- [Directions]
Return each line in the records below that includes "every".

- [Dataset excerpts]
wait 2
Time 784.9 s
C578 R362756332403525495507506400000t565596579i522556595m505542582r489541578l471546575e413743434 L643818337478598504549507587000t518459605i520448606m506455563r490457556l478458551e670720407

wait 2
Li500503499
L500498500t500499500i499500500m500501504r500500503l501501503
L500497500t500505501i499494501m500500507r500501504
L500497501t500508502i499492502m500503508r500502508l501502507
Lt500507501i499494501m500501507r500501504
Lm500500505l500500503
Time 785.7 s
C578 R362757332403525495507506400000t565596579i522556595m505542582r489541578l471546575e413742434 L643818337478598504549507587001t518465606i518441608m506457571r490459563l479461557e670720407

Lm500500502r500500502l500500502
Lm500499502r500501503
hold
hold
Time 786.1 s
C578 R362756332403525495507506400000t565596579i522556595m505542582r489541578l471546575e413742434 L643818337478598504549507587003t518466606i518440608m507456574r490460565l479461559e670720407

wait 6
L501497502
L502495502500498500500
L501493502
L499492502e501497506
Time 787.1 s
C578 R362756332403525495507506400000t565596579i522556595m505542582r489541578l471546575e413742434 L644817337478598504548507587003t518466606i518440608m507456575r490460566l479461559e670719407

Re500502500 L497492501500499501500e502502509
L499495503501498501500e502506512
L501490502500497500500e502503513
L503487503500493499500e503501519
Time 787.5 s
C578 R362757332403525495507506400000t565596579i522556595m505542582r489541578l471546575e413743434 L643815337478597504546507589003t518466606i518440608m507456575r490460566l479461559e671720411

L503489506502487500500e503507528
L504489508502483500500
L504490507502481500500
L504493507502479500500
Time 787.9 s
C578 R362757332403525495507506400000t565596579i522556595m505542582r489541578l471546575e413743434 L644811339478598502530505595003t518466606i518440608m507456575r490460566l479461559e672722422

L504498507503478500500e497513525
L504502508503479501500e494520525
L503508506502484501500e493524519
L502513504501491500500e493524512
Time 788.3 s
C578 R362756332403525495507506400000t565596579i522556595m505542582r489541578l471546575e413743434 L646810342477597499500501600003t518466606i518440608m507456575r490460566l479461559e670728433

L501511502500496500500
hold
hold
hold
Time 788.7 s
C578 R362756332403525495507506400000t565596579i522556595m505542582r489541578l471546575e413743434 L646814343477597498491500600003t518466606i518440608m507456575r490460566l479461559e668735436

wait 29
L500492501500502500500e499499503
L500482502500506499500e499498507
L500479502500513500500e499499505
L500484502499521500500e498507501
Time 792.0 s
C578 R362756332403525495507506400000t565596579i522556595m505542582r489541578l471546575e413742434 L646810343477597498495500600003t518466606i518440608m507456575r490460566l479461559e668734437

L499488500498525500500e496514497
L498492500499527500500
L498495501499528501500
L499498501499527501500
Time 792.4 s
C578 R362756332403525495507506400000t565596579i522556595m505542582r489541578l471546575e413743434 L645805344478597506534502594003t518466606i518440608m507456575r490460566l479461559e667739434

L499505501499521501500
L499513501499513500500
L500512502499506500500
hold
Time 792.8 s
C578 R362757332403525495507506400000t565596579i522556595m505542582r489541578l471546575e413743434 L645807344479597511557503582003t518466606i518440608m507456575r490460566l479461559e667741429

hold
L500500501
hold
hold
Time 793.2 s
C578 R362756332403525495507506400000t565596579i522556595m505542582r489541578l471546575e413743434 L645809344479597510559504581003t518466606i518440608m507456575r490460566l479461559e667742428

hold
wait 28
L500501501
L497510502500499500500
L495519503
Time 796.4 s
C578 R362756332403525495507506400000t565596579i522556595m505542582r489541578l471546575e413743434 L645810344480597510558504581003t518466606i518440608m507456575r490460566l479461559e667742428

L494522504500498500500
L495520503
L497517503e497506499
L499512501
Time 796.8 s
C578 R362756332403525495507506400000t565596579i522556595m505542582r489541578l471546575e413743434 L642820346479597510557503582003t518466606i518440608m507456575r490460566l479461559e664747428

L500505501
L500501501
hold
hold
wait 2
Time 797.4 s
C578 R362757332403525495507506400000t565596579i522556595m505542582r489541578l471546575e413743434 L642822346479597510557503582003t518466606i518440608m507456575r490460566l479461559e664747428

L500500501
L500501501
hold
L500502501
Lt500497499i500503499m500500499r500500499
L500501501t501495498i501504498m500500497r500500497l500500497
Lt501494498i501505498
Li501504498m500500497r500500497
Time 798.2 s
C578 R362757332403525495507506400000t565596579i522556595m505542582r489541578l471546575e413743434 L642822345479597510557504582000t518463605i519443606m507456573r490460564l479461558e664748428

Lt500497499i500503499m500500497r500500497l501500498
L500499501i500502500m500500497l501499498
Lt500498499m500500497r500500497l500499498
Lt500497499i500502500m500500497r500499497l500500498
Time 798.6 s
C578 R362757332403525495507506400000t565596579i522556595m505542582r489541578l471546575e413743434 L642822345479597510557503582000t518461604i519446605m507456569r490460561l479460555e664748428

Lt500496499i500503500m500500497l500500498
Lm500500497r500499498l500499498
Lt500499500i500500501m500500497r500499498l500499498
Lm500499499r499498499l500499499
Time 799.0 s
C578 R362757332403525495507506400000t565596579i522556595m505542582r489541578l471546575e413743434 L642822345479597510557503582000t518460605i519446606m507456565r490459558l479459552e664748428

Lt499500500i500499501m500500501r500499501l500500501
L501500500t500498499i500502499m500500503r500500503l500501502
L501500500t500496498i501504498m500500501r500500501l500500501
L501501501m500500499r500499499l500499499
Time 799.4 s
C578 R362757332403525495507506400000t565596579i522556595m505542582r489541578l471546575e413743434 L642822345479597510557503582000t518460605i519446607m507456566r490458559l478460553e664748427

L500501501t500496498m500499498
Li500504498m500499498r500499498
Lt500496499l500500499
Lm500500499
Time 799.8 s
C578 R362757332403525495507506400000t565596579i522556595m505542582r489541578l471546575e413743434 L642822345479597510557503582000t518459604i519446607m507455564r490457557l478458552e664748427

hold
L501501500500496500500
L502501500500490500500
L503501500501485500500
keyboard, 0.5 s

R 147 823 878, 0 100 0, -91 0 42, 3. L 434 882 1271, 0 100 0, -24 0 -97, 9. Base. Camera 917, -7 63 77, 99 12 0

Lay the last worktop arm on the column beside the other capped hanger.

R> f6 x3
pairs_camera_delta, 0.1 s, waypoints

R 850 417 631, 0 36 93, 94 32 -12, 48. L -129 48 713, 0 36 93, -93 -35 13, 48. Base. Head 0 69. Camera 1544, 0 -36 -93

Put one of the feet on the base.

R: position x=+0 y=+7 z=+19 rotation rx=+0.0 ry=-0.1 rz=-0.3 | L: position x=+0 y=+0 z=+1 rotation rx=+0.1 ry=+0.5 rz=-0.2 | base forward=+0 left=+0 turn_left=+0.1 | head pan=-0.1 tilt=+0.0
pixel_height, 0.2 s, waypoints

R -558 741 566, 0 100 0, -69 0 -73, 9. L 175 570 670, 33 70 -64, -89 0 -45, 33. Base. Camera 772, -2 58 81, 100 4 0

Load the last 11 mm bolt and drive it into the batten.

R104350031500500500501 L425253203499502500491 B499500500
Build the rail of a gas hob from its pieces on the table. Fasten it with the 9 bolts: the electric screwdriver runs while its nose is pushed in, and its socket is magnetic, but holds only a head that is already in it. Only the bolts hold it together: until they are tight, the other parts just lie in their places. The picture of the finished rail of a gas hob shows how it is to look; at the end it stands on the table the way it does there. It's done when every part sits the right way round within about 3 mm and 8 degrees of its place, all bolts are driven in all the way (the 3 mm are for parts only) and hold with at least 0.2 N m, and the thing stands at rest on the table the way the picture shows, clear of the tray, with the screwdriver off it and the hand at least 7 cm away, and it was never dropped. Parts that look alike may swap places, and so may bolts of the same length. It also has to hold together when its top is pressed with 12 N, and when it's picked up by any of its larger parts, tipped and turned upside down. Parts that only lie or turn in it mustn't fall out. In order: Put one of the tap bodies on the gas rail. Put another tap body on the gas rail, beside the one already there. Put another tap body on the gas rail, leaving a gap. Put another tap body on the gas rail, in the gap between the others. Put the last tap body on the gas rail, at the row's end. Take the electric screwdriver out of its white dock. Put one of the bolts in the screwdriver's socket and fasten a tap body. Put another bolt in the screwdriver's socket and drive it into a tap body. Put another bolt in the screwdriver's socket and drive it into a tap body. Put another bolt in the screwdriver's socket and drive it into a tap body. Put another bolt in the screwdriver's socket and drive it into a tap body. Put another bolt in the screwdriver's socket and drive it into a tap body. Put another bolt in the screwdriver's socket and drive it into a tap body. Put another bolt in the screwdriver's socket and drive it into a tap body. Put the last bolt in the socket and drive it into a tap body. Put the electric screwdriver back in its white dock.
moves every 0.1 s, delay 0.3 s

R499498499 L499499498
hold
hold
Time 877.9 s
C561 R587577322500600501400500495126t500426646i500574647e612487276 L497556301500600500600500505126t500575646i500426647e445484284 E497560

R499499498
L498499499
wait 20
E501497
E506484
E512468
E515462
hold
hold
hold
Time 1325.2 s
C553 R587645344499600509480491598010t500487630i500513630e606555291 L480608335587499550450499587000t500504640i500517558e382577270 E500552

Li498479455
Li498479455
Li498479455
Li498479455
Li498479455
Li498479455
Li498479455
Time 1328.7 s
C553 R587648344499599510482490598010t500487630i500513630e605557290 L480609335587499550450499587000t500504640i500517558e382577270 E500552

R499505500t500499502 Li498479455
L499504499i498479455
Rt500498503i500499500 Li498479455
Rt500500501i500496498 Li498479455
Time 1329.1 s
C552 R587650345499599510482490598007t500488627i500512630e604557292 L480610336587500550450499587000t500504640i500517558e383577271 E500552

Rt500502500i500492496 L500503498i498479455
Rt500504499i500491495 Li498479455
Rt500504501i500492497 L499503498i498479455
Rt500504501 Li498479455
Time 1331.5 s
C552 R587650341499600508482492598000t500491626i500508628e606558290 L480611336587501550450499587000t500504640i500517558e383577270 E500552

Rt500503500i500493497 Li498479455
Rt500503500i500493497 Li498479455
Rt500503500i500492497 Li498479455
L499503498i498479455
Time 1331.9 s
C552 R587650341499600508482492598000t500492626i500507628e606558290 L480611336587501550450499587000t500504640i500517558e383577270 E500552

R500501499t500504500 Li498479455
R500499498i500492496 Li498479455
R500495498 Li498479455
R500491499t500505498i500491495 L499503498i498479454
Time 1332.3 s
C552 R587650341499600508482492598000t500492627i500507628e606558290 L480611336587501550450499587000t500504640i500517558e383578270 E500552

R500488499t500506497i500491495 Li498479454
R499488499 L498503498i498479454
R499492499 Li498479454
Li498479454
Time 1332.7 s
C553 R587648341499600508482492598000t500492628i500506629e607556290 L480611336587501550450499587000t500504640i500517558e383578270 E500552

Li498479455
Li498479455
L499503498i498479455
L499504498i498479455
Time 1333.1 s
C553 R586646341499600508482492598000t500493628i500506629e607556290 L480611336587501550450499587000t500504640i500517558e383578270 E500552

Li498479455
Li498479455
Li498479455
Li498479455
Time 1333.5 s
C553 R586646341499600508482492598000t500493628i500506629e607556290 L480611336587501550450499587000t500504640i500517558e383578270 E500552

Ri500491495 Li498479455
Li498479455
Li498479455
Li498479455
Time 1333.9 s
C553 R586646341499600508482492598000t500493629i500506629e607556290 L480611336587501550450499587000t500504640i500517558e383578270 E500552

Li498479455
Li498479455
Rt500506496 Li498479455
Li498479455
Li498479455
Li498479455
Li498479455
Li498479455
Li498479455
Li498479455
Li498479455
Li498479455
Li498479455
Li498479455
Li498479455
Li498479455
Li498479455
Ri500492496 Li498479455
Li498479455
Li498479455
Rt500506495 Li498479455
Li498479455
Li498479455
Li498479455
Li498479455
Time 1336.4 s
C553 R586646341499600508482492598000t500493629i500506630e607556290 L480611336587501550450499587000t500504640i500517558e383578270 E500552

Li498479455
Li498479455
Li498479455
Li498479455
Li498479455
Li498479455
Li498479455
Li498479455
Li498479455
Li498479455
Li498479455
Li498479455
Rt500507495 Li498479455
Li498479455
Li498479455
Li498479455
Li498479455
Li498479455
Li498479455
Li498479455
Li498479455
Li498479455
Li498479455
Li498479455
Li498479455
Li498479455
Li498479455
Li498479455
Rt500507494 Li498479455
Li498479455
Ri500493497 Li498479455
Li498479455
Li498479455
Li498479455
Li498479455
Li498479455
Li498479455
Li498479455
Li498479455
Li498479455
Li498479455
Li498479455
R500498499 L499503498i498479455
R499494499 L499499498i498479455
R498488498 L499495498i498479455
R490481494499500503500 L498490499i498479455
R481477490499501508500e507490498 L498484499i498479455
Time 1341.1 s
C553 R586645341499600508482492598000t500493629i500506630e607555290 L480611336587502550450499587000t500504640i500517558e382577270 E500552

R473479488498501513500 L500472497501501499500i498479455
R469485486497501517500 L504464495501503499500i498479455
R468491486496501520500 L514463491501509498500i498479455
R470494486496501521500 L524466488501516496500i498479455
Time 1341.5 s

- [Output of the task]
Build the rail of a gas hob from its pieces on the table. Fasten it with the 9 bolts: the electric screwdriver runs while its nose is pushed in, and its socket is magnetic, but holds only a head that is already in it. Only the bolts hold it together: until they are tight, the other parts just lie in their places. The picture of the finished rail of a gas hob shows how it is to look; at the end it stands on the table the way it does there. It's done when every part sits the right way round within about 3 mm and 8 degrees of its place, all bolts are driven in all the way (the 3 mm are for parts only) and hold with at least 0.2 N m, and the thing stands at rest on the table the way the picture shows, clear of the tray, with the screwdriver off it and the hand at least 7 cm away, and it was never dropped. Parts that look alike may swap places, and so may bolts of the same length. It also has to hold together when its top is pressed with 12 N, and when it's picked up by any of its larger parts, tipped and turned upside down. Parts that only lie or turn in it mustn't fall out. In order: Put one of the tap bodies on the gas rail. Put another tap body on the gas rail, beside the one already there. Put another tap body on the gas rail, leaving a gap. Put another tap body on the gas rail, in the gap between the others. Put the last tap body on the gas rail, at the row's end. Take the electric screwdriver out of its white dock. Put one of the bolts in the screwdriver's socket and fasten a tap body. Put another bolt in the screwdriver's socket and drive it into a tap body. Put another bolt in the screwdriver's socket and drive it into a tap body. Put another bolt in the screwdriver's socket and drive it into a tap body. Put another bolt in the screwdriver's socket and drive it into a tap body. Put another bolt in the screwdriver's socket and drive it into a tap body. Put another bolt in the screwdriver's socket and drive it into a tap body. Put another bolt in the screwdriver's socket and drive it into a tap body. Put the last bolt in the socket and drive it into a tap body. Put the electric screwdriver back in its white dock.
moves every 0.1 s, delay 0.3 s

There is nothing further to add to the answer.